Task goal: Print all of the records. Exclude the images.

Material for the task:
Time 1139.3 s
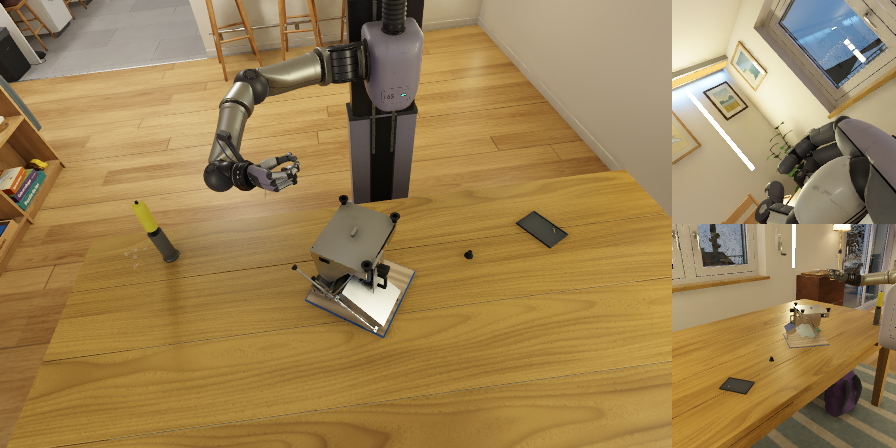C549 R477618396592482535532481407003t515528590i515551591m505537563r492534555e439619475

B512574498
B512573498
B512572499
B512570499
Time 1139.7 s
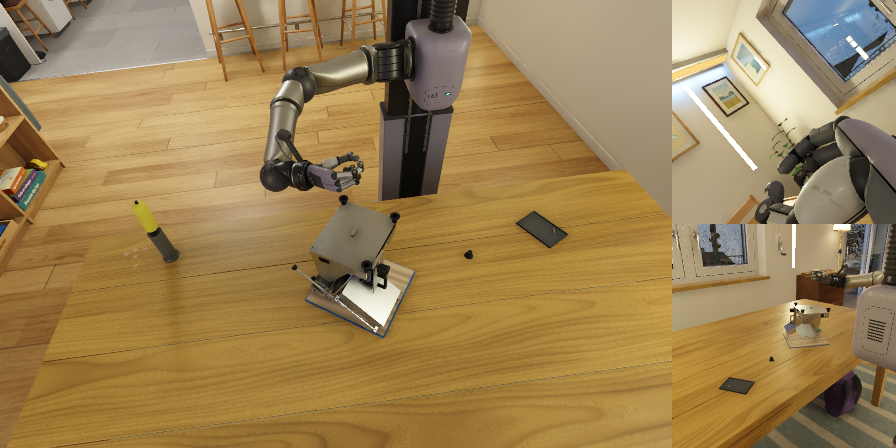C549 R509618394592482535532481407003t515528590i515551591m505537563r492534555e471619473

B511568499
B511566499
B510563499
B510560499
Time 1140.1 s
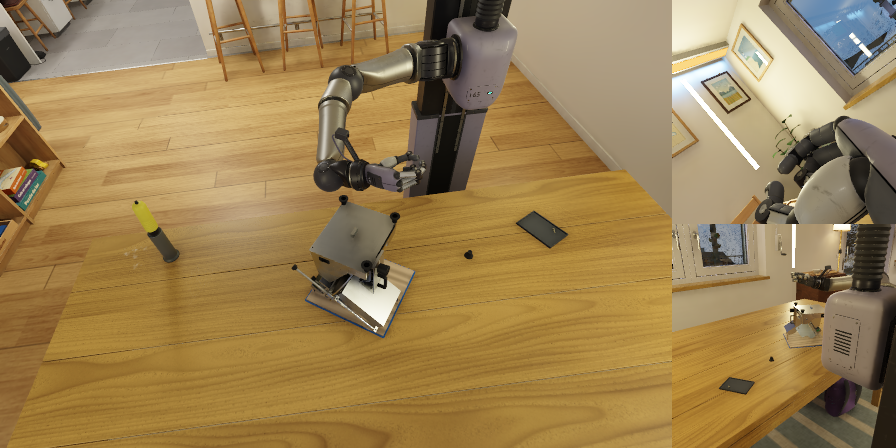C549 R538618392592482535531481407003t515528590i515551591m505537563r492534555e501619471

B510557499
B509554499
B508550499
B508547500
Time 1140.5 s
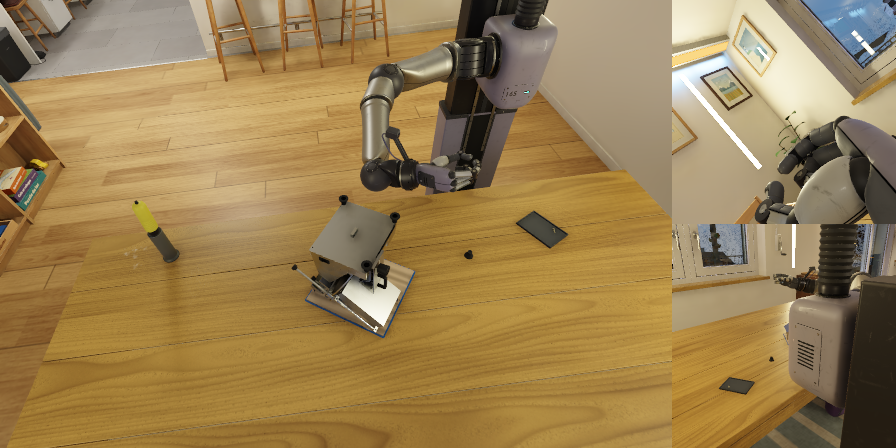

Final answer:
Time 1139.3 s
C549 R477618396592482535532481407003t515528590i515551591m505537563r492534555e439619475

B512574498
B512573498
B512572499
B512570499
Time 1139.7 s
C549 R509618394592482535532481407003t515528590i515551591m505537563r492534555e471619473

B511568499
B511566499
B510563499
B510560499
Time 1140.1 s
C549 R538618392592482535531481407003t515528590i515551591m505537563r492534555e501619471

B510557499
B509554499
B508550499
B508547500
Time 1140.5 s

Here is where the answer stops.